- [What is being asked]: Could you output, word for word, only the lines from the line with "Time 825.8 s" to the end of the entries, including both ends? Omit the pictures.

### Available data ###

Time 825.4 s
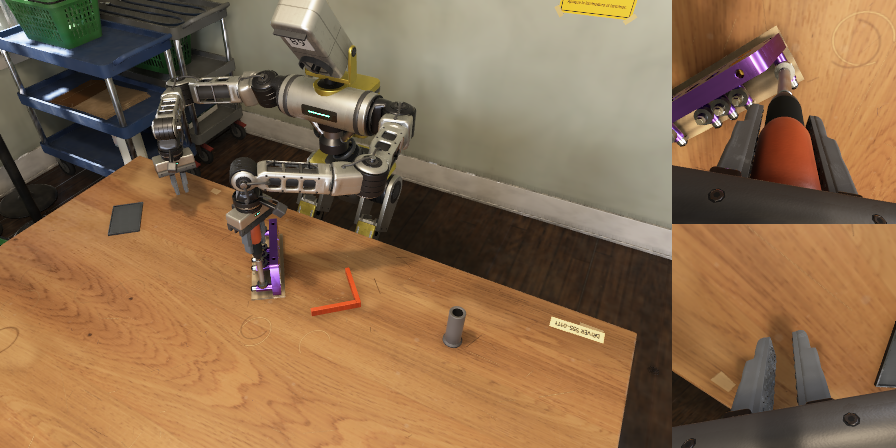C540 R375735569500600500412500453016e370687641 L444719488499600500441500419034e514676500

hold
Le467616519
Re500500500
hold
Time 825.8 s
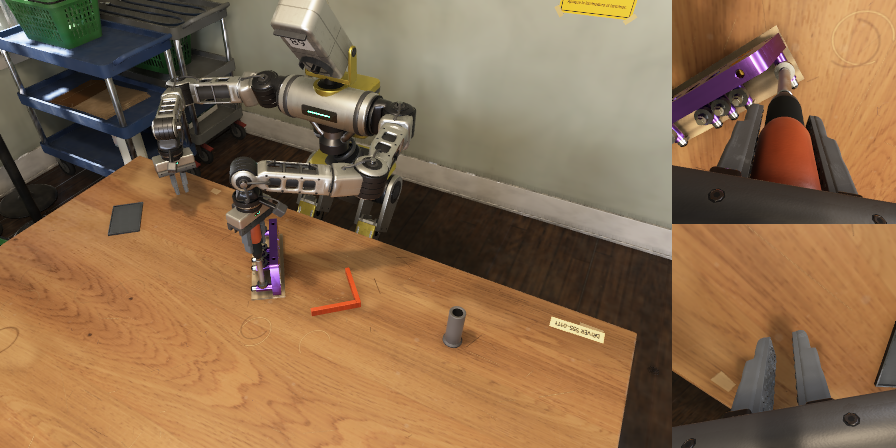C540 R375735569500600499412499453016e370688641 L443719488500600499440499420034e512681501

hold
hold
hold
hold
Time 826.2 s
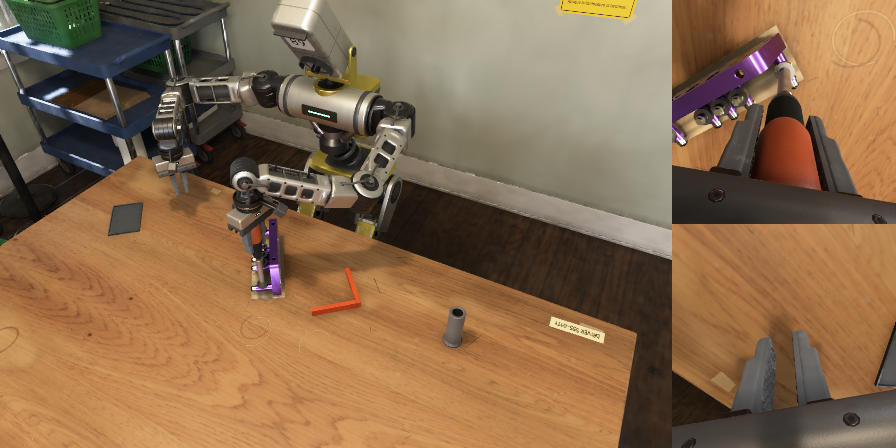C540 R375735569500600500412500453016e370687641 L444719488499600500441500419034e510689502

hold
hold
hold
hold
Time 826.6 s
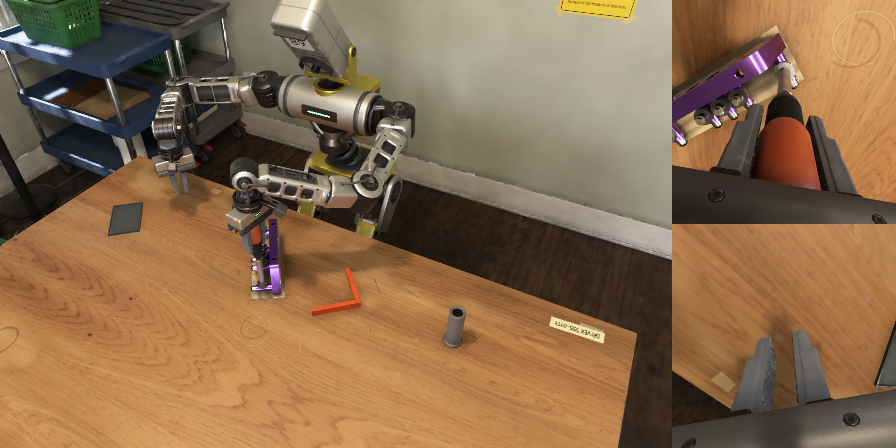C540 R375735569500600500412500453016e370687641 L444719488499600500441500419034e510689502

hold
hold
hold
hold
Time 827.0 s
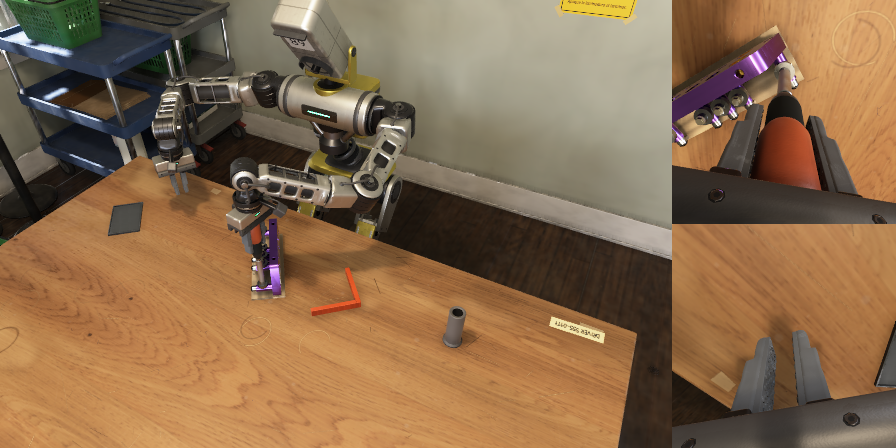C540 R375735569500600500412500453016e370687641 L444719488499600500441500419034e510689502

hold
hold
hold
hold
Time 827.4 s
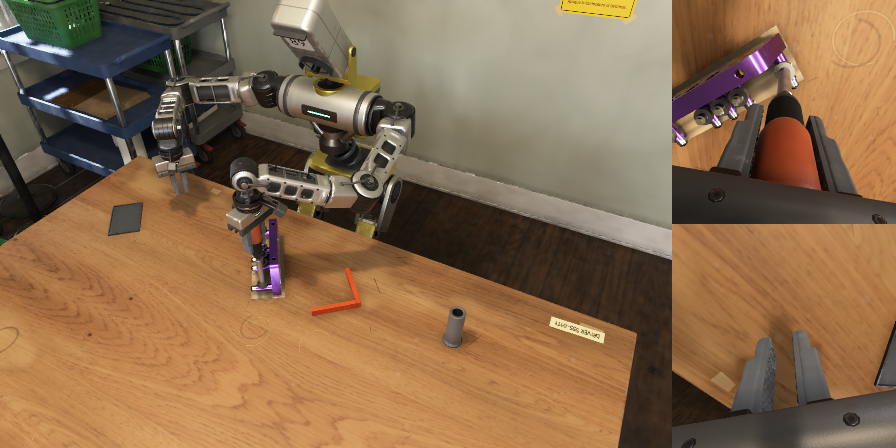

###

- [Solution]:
Time 825.8 s
C540 R375735569500600499412499453016e370688641 L443719488500600499440499420034e512681501

hold
hold
hold
hold
Time 826.2 s
C540 R375735569500600500412500453016e370687641 L444719488499600500441500419034e510689502

hold
hold
hold
hold
Time 826.6 s
C540 R375735569500600500412500453016e370687641 L444719488499600500441500419034e510689502

hold
hold
hold
hold
Time 827.0 s
C540 R375735569500600500412500453016e370687641 L444719488499600500441500419034e510689502

hold
hold
hold
hold
Time 827.4 s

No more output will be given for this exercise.